Did I figure this out correctly. Assume that three people are dealt two cards from three completely different decks. They can be dealt exactly the same hand. Now I will rank each two card hand all 1326 combo's from high to low. It is unimportant to me what the ranking system is. Suppose I have two cards that are exactly at the 40th percentile.

Is the probability that I have the best hand.

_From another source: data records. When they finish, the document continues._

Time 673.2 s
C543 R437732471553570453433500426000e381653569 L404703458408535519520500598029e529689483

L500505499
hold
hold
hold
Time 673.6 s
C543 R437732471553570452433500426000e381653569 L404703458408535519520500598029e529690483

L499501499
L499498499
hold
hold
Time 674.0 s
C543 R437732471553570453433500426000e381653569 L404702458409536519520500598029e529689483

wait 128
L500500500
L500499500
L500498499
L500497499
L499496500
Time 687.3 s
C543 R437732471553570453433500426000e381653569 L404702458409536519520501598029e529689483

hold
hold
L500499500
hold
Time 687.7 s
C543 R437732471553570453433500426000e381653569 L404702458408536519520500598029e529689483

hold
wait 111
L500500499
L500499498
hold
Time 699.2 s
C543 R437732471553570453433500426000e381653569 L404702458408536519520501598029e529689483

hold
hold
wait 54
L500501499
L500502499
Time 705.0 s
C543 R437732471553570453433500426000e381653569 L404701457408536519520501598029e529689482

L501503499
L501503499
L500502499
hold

1-((2*.40)-(.4*.4)) = .36 or 36 percent of the time I have the best hand.

Thanks, Cobra

When I say 40th percentile I mean 60 percent of the hands are worse than it and 40 percent are better.

Cobra

If you strip away all the card references, does this question basically boil down to "There are 100 numbers in a hat, three people pick a number and replace it...what are the odds that if I pick 60, it's the highest number of the three?"

If so, I'd say 34.81% of the time you'll have the best "hand" or whatever.

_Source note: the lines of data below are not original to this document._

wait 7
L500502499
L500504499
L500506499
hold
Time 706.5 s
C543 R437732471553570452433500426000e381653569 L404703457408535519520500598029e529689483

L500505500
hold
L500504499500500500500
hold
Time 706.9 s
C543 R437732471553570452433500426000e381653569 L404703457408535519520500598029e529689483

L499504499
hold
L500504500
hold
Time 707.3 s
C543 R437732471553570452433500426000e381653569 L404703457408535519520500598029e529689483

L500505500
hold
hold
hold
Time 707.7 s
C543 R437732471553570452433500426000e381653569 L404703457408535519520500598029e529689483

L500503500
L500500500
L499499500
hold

Yes LetYouDown, that is what I am asking. If you don't mind how did you come up with that answer. I am more interested in how the answer was derived than the answer itself.

Cobra

Well, we know you'll pick 60. So you need the other two people to pick 59 or lower. They both have a 59% chance of doing this. .59 * .59 = .3481 or 34.81%.

Boy that was easy wasn't it. Thanks, Cobra